Controlled reopening · proof of principle
In five localized traces, corrective splice reopens exact-target reach in four. Matched-site and digit-scramble controls generally do not, fresh continuation preserves four through 32 tokens, and the original downstream path re-closes all five.
What the measurements close, and what stays open.
The paper closes the gap between a one-case morphology and a diagnostic measurement cycle. It does not close portability. Cross-model behavior, less structured task families, deployable monitoring, and internal mechanism identification remain explicit boundary questions.
Claim boundary.
Every claim on this page is indexed. The indexing is part of the contribution.

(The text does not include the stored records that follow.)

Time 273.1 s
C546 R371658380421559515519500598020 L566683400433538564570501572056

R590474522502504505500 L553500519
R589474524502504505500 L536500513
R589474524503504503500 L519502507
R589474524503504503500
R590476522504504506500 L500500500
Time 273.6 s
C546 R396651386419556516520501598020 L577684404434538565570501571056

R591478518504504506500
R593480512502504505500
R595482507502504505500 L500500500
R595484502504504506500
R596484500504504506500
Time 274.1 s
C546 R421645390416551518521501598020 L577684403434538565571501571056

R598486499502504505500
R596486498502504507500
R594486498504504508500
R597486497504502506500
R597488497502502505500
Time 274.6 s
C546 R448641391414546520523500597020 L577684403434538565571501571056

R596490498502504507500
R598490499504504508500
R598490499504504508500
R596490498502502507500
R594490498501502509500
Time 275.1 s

State-indexed answer foreclosure under declared contracts
The paper supports finite-budget, model/sampler/budget-indexed claims about prefix-conditioned future fields. A prompt or correct-source prefix can leave the target reachable; a wrong-committed prefix can deplete it; a corrected prefix can reopen it.

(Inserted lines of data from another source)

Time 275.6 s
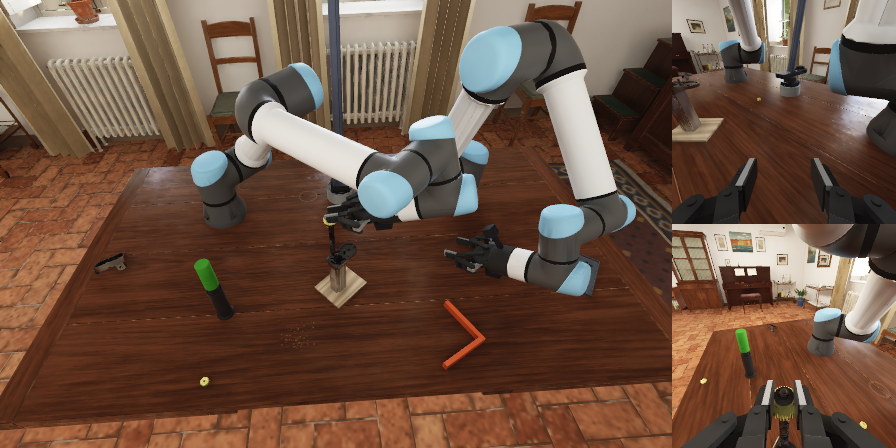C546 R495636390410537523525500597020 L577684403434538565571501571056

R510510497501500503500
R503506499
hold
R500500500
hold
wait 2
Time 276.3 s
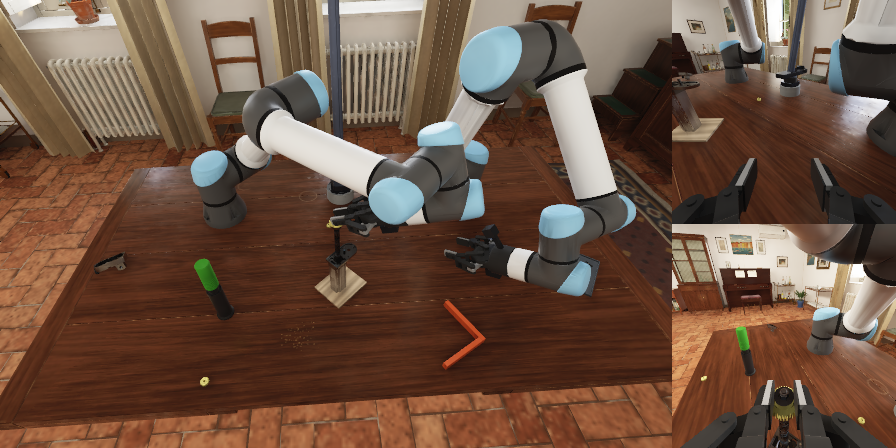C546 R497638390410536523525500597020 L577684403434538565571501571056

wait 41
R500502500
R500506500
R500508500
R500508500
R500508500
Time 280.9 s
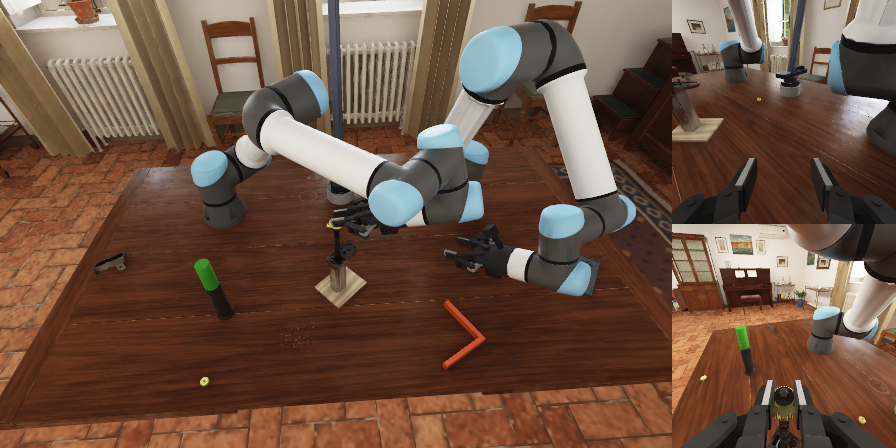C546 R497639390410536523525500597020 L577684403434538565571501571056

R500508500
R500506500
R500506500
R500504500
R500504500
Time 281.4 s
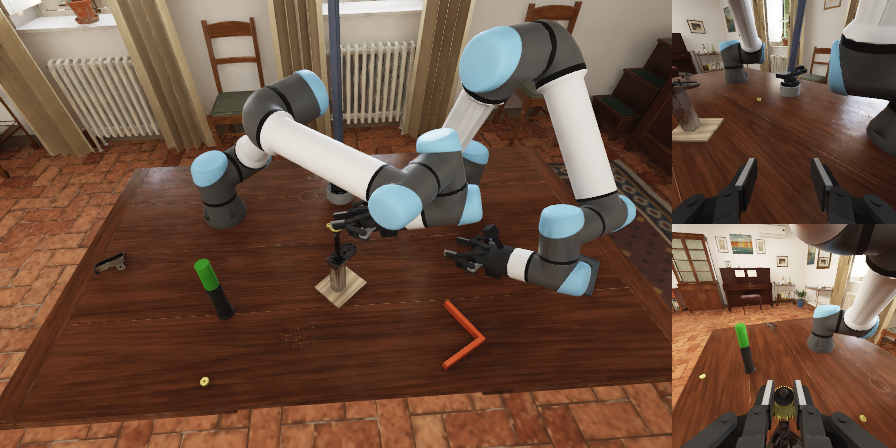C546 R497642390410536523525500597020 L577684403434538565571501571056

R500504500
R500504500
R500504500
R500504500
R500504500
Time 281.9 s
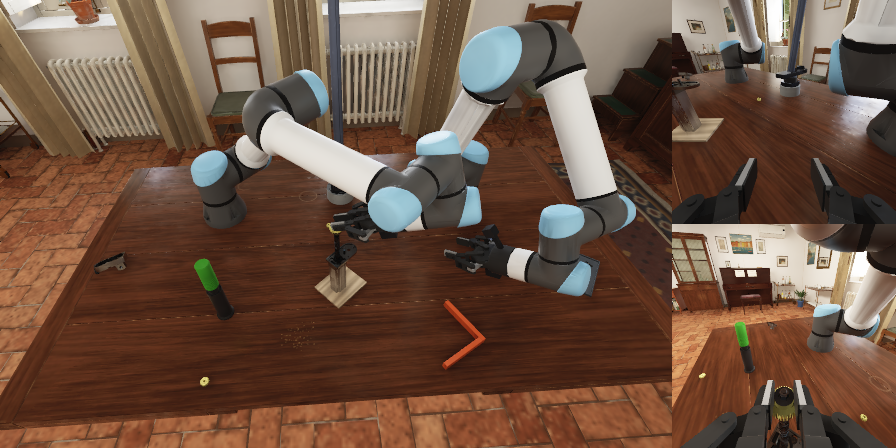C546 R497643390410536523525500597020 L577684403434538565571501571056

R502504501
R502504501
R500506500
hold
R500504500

Portability, mechanism, and deployable monitoring
The work does not establish cross-model portability, cross-task generality, universal diagnosticity, an internal mechanism account, a deployable monitor, a general causal-intervention law, or indefinite repaired-path stability.
Foreclosure, not mathematical impossibility
The reasoning substrate has no exact oracle analogous to the SAT bridge check. A reasoning-side dead or foreclosed label is an operational claim under a declared model, prefix, sampler, budget, extraction rule, validity gate, and target set. It is not a proof that recovery is impossible.
The vocabulary.
Each term refers to a measurable object. The arithmetic is simple. The contribution is in choosing what to measure.
Committed prefix
The state already produced. In a reasoning trace, the token sequence written so far. The conceptual primitive is irreversible commitment, not the surface form.
Future field
The empirical distribution of outcomes reachable from a committed prefix under a declared policy and budget. The central observable.
Fiber
A bucket of outcomes sharing a hidden label under some projection — for example, all answers with the same residue mod 8. A wrong fiber is one that excludes the target.
Scaffold
The reasoning pattern that produces a particular fiber of answers. In the case study, the scaffold is "eight repeated blocks times a base-block value," which produces multiples of 8.
Residue
The remainder label that determines fiber membership. The target 532 has residue 4 mod 8; the wrong family has residue 0. The framework asks not just whether answers are wrong but whether they share the wrong residue.
Target-excluding fiber
The deepest version of the case-study finding. The system's continuations concentrate in a fiber whose label is incompatible with the target. The system isn't just searching badly. It's searching in the wrong bucket.